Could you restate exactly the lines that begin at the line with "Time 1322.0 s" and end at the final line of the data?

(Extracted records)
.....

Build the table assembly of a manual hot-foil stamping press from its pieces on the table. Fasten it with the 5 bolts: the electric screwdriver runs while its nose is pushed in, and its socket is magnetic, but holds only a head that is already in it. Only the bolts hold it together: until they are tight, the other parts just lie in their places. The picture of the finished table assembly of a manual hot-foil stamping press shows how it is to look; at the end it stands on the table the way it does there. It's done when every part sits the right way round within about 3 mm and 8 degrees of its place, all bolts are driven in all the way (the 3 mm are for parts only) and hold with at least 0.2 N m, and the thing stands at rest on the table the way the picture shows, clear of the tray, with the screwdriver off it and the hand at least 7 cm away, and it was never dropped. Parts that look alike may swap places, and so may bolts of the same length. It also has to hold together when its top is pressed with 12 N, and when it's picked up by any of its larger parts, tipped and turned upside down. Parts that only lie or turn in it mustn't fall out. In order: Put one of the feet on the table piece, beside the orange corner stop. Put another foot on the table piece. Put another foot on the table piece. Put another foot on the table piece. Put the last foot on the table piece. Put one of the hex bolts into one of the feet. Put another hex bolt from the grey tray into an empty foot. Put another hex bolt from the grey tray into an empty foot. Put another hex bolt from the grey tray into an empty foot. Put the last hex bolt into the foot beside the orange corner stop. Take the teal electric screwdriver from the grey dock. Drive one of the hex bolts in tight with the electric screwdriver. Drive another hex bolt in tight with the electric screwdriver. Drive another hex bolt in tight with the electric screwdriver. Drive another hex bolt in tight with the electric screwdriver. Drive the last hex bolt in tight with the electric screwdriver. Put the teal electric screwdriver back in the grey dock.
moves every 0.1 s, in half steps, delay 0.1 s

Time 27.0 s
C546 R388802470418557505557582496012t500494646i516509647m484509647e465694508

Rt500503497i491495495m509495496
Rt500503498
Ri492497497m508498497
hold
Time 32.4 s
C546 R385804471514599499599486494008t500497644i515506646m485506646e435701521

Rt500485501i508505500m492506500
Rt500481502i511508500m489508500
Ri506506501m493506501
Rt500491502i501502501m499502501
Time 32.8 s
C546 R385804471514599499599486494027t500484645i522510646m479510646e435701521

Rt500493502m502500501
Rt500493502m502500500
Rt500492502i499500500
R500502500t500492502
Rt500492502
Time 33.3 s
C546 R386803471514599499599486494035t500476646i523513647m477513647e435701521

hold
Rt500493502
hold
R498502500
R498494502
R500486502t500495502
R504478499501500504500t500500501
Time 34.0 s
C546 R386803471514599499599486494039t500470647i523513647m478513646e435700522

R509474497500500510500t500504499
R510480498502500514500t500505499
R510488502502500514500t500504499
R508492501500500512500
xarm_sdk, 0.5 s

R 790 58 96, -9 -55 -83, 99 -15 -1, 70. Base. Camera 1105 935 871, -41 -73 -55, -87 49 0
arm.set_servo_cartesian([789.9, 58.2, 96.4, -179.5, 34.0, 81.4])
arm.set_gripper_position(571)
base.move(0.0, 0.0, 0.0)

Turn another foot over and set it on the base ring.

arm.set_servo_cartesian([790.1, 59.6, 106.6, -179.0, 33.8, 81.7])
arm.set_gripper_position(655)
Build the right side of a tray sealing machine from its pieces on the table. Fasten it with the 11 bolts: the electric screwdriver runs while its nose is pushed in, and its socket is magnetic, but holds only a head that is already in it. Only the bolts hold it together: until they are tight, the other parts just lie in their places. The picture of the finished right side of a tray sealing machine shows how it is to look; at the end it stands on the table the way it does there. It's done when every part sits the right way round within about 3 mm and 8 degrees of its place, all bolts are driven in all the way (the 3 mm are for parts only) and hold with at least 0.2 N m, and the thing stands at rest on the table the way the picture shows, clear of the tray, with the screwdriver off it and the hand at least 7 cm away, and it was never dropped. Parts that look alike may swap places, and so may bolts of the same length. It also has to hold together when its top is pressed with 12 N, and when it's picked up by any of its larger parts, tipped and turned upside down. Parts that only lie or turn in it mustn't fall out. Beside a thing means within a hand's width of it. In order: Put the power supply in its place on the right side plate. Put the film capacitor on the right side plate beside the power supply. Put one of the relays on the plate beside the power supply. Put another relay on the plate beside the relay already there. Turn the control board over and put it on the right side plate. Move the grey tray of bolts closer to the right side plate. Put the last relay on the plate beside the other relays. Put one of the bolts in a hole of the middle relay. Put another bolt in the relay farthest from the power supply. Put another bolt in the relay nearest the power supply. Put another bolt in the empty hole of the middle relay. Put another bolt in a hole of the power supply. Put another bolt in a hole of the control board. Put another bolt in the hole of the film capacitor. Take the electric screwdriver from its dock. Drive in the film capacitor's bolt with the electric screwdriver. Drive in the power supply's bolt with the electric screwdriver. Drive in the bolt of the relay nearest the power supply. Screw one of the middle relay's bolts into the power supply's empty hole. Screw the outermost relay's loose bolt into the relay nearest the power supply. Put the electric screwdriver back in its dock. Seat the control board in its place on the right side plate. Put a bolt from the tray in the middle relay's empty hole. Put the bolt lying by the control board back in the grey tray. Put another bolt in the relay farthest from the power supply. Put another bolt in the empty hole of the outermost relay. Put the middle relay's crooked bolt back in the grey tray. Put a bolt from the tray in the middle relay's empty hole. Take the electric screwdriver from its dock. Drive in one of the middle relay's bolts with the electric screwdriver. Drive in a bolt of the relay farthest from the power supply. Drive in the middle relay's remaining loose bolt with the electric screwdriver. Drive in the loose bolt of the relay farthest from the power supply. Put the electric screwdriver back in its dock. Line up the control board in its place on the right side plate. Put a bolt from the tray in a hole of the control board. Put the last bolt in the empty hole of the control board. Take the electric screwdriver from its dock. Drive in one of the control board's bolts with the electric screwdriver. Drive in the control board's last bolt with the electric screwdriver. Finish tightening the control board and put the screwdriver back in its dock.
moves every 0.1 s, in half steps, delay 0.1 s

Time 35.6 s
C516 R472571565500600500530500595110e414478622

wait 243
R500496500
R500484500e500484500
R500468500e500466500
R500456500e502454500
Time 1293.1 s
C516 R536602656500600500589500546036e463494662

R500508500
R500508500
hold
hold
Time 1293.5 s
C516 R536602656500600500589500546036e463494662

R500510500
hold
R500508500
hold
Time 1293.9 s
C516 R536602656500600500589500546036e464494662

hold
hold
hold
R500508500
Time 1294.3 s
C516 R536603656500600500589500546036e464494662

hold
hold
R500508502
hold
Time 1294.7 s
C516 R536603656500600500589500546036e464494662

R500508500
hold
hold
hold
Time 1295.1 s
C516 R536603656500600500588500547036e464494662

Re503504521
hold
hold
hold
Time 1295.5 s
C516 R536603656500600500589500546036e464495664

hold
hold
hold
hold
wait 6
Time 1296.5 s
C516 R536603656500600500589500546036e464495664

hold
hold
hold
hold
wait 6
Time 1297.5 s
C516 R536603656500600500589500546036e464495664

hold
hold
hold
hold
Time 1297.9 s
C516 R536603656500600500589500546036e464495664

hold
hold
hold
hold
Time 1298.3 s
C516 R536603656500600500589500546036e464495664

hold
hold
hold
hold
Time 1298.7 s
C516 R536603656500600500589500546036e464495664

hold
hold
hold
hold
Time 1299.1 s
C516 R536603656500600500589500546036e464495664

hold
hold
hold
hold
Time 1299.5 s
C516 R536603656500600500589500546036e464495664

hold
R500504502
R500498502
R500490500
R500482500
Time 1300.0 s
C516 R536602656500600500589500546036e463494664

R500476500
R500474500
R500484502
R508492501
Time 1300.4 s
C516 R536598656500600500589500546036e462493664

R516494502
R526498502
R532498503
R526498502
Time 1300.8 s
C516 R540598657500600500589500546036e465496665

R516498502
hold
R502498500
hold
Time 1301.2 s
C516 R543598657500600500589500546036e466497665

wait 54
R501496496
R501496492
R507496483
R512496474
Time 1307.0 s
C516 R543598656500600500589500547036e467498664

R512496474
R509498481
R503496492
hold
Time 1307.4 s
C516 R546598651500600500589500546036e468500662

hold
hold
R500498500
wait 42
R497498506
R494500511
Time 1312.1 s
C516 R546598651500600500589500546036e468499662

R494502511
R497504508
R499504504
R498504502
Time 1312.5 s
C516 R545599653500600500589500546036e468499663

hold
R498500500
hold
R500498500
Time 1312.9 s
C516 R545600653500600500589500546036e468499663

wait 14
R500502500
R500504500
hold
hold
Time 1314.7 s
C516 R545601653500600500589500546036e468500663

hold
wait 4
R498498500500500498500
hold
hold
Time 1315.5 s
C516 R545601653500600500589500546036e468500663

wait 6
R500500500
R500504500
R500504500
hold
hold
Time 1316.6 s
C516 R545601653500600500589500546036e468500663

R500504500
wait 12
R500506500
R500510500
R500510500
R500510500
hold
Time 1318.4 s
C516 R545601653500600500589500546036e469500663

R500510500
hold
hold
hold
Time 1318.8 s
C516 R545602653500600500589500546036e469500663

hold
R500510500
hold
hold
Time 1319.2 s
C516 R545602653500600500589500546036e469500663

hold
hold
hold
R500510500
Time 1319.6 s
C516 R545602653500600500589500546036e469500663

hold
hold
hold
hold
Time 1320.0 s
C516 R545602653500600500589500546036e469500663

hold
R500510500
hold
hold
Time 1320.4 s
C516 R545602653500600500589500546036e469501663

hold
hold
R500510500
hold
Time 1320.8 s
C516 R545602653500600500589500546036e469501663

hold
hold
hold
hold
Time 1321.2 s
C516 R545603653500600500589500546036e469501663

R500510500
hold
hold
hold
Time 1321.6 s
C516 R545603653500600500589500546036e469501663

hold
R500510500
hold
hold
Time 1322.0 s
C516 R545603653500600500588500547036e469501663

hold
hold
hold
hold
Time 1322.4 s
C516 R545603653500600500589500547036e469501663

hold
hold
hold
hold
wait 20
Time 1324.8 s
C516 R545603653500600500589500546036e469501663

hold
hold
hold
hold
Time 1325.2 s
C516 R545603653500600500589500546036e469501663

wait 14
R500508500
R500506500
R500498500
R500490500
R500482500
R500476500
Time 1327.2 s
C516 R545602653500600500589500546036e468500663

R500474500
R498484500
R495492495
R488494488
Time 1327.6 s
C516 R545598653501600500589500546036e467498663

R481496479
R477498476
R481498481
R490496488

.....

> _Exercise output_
Time 1322.0 s
C516 R545603653500600500588500547036e469501663

hold
hold
hold
hold
Time 1322.4 s
C516 R545603653500600500589500547036e469501663

hold
hold
hold
hold
wait 20
Time 1324.8 s
C516 R545603653500600500589500546036e469501663

hold
hold
hold
hold
Time 1325.2 s
C516 R545603653500600500589500546036e469501663

wait 14
R500508500
R500506500
R500498500
R500490500
R500482500
R500476500
Time 1327.2 s
C516 R545602653500600500589500546036e468500663

R500474500
R498484500
R495492495
R488494488
Time 1327.6 s
C516 R545598653501600500589500546036e467498663

R481496479
R477498476
R481498481
R490496488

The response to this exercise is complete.